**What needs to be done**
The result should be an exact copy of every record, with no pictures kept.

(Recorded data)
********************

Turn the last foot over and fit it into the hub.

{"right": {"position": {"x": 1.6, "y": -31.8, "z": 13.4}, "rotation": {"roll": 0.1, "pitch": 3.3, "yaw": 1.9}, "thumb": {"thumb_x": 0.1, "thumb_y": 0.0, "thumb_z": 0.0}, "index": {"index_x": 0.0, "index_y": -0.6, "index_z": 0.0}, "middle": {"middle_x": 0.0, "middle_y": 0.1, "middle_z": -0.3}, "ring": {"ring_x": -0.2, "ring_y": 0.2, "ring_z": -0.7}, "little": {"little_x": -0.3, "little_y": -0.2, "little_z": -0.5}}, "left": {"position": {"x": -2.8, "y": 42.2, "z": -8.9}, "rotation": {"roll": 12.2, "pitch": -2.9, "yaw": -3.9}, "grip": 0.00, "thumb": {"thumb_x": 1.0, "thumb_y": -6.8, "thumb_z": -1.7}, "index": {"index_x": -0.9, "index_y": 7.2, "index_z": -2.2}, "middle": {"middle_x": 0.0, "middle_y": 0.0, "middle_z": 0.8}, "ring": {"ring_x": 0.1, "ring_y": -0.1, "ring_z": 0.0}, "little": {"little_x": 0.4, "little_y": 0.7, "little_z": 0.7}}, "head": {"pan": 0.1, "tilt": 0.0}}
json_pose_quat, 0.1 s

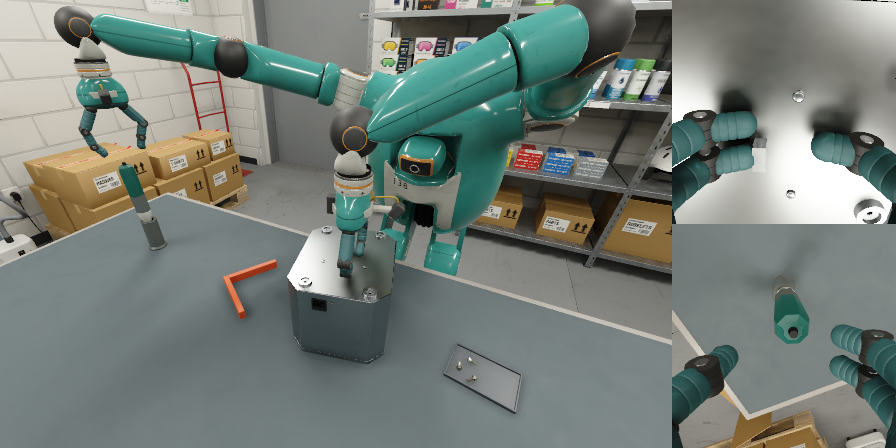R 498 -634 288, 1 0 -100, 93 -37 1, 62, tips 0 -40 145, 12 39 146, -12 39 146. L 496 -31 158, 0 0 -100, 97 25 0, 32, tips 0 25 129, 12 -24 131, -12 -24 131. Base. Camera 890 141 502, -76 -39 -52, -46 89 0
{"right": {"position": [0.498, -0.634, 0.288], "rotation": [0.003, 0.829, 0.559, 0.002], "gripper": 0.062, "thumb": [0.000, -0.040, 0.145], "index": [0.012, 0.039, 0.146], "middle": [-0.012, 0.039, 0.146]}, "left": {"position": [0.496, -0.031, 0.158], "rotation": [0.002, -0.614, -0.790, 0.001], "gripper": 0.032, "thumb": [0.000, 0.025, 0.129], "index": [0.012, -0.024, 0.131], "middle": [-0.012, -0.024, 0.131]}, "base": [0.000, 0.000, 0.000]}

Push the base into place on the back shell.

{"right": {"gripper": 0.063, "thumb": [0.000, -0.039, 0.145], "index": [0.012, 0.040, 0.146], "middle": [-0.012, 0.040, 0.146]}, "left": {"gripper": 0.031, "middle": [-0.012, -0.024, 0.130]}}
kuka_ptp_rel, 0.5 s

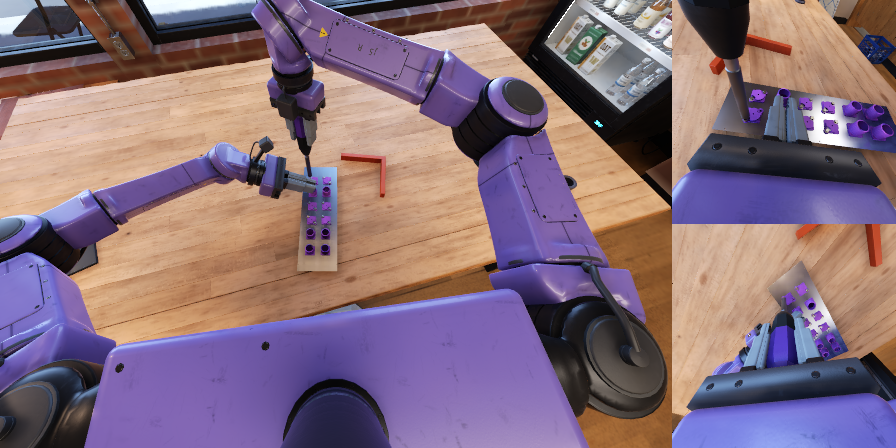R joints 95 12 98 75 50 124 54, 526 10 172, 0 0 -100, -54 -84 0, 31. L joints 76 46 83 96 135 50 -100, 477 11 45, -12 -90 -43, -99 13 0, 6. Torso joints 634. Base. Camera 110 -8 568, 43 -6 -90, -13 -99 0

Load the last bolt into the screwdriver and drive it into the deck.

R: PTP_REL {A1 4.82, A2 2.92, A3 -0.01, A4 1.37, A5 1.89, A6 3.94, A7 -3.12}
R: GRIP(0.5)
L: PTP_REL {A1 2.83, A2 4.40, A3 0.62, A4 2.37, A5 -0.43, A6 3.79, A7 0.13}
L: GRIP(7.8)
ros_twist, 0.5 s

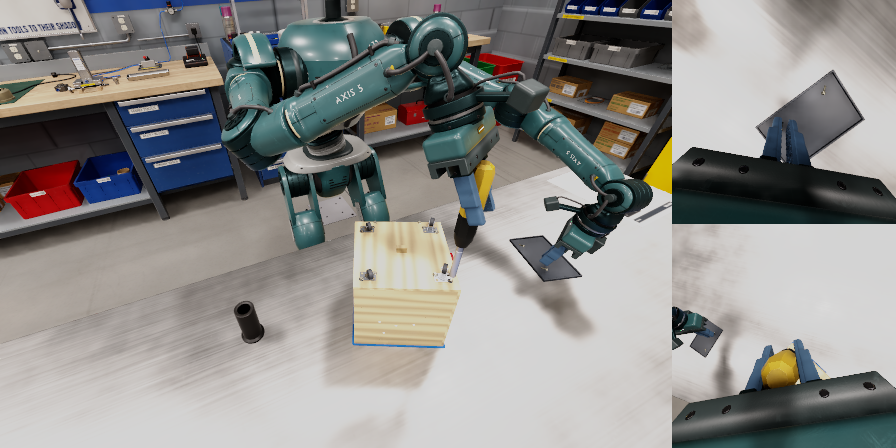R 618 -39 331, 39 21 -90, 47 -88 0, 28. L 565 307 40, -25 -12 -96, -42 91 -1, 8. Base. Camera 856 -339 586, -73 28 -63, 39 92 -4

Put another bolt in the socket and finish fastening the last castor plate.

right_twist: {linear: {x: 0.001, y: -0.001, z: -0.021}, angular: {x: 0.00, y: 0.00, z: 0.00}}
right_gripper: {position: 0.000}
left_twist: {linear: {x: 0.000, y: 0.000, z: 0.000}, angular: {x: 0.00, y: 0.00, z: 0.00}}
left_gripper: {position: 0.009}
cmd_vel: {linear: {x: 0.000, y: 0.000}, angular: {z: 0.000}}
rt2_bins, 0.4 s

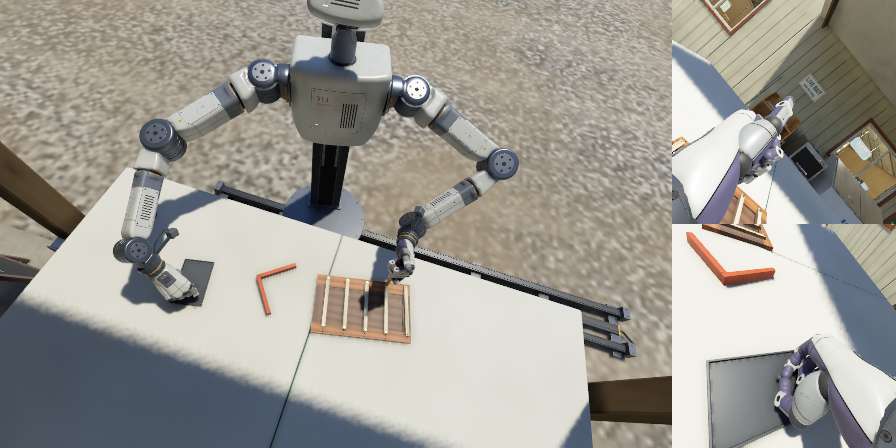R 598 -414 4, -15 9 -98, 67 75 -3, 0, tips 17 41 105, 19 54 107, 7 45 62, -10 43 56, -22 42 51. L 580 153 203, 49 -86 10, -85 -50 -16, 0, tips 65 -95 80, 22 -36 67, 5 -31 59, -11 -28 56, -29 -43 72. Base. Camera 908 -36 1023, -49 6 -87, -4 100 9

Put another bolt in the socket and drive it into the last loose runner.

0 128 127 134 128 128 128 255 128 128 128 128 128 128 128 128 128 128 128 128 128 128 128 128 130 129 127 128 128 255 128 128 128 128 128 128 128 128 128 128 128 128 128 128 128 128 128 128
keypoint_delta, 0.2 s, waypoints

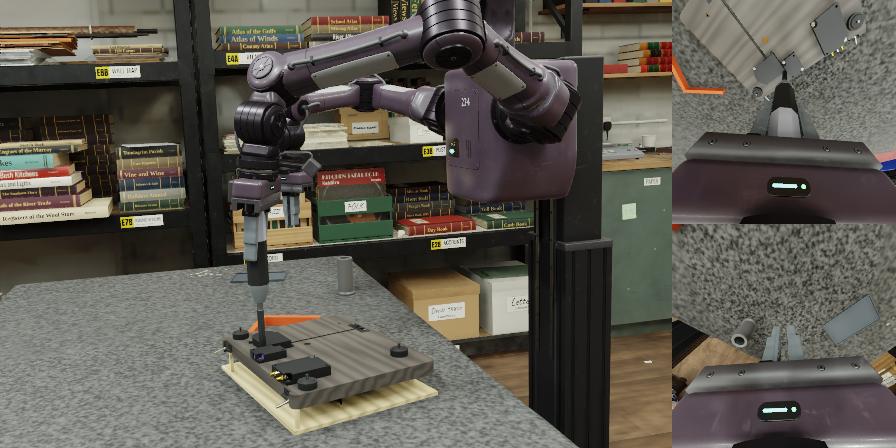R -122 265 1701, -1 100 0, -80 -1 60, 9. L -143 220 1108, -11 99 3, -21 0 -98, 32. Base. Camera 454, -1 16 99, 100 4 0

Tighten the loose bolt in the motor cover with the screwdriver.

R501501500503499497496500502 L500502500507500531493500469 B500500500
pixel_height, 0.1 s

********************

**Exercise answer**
Turn the last foot over and fit it into the hub.

{"right": {"position": {"x": 1.6, "y": -31.8, "z": 13.4}, "rotation": {"roll": 0.1, "pitch": 3.3, "yaw": 1.9}, "thumb": {"thumb_x": 0.1, "thumb_y": 0.0, "thumb_z": 0.0}, "index": {"index_x": 0.0, "index_y": -0.6, "index_z": 0.0}, "middle": {"middle_x": 0.0, "middle_y": 0.1, "middle_z": -0.3}, "ring": {"ring_x": -0.2, "ring_y": 0.2, "ring_z": -0.7}, "little": {"little_x": -0.3, "little_y": -0.2, "little_z": -0.5}}, "left": {"position": {"x": -2.8, "y": 42.2, "z": -8.9}, "rotation": {"roll": 12.2, "pitch": -2.9, "yaw": -3.9}, "grip": 0.00, "thumb": {"thumb_x": 1.0, "thumb_y": -6.8, "thumb_z": -1.7}, "index": {"index_x": -0.9, "index_y": 7.2, "index_z": -2.2}, "middle": {"middle_x": 0.0, "middle_y": 0.0, "middle_z": 0.8}, "ring": {"ring_x": 0.1, "ring_y": -0.1, "ring_z": 0.0}, "little": {"little_x": 0.4, "little_y": 0.7, "little_z": 0.7}}, "head": {"pan": 0.1, "tilt": 0.0}}
json_pose_quat, 0.1 s

R 498 -634 288, 1 0 -100, 93 -37 1, 62, tips 0 -40 145, 12 39 146, -12 39 146. L 496 -31 158, 0 0 -100, 97 25 0, 32, tips 0 25 129, 12 -24 131, -12 -24 131. Base. Camera 890 141 502, -76 -39 -52, -46 89 0
{"right": {"position": [0.498, -0.634, 0.288], "rotation": [0.003, 0.829, 0.559, 0.002], "gripper": 0.062, "thumb": [0.000, -0.040, 0.145], "index": [0.012, 0.039, 0.146], "middle": [-0.012, 0.039, 0.146]}, "left": {"position": [0.496, -0.031, 0.158], "rotation": [0.002, -0.614, -0.790, 0.001], "gripper": 0.032, "thumb": [0.000, 0.025, 0.129], "index": [0.012, -0.024, 0.131], "middle": [-0.012, -0.024, 0.131]}, "base": [0.000, 0.000, 0.000]}

Push the base into place on the back shell.

{"right": {"gripper": 0.063, "thumb": [0.000, -0.039, 0.145], "index": [0.012, 0.040, 0.146], "middle": [-0.012, 0.040, 0.146]}, "left": {"gripper": 0.031, "middle": [-0.012, -0.024, 0.130]}}
kuka_ptp_rel, 0.5 s

R joints 95 12 98 75 50 124 54, 526 10 172, 0 0 -100, -54 -84 0, 31. L joints 76 46 83 96 135 50 -100, 477 11 45, -12 -90 -43, -99 13 0, 6. Torso joints 634. Base. Camera 110 -8 568, 43 -6 -90, -13 -99 0

Load the last bolt into the screwdriver and drive it into the deck.

R: PTP_REL {A1 4.82, A2 2.92, A3 -0.01, A4 1.37, A5 1.89, A6 3.94, A7 -3.12}
R: GRIP(0.5)
L: PTP_REL {A1 2.83, A2 4.40, A3 0.62, A4 2.37, A5 -0.43, A6 3.79, A7 0.13}
L: GRIP(7.8)
ros_twist, 0.5 s

R 618 -39 331, 39 21 -90, 47 -88 0, 28. L 565 307 40, -25 -12 -96, -42 91 -1, 8. Base. Camera 856 -339 586, -73 28 -63, 39 92 -4

Put another bolt in the socket and finish fastening the last castor plate.

right_twist: {linear: {x: 0.001, y: -0.001, z: -0.021}, angular: {x: 0.00, y: 0.00, z: 0.00}}
right_gripper: {position: 0.000}
left_twist: {linear: {x: 0.000, y: 0.000, z: 0.000}, angular: {x: 0.00, y: 0.00, z: 0.00}}
left_gripper: {position: 0.009}
cmd_vel: {linear: {x: 0.000, y: 0.000}, angular: {z: 0.000}}
rt2_bins, 0.4 s

R 598 -414 4, -15 9 -98, 67 75 -3, 0, tips 17 41 105, 19 54 107, 7 45 62, -10 43 56, -22 42 51. L 580 153 203, 49 -86 10, -85 -50 -16, 0, tips 65 -95 80, 22 -36 67, 5 -31 59, -11 -28 56, -29 -43 72. Base. Camera 908 -36 1023, -49 6 -87, -4 100 9

Put another bolt in the socket and drive it into the last loose runner.

0 128 127 134 128 128 128 255 128 128 128 128 128 128 128 128 128 128 128 128 128 128 128 128 130 129 127 128 128 255 128 128 128 128 128 128 128 128 128 128 128 128 128 128 128 128 128 128
keypoint_delta, 0.2 s, waypoints

R -122 265 1701, -1 100 0, -80 -1 60, 9. L -143 220 1108, -11 99 3, -21 0 -98, 32. Base. Camera 454, -1 16 99, 100 4 0

Tighten the loose bolt in the motor cover with the screwdriver.

R501501500503499497496500502 L500502500507500531493500469 B500500500
pixel_height, 0.1 s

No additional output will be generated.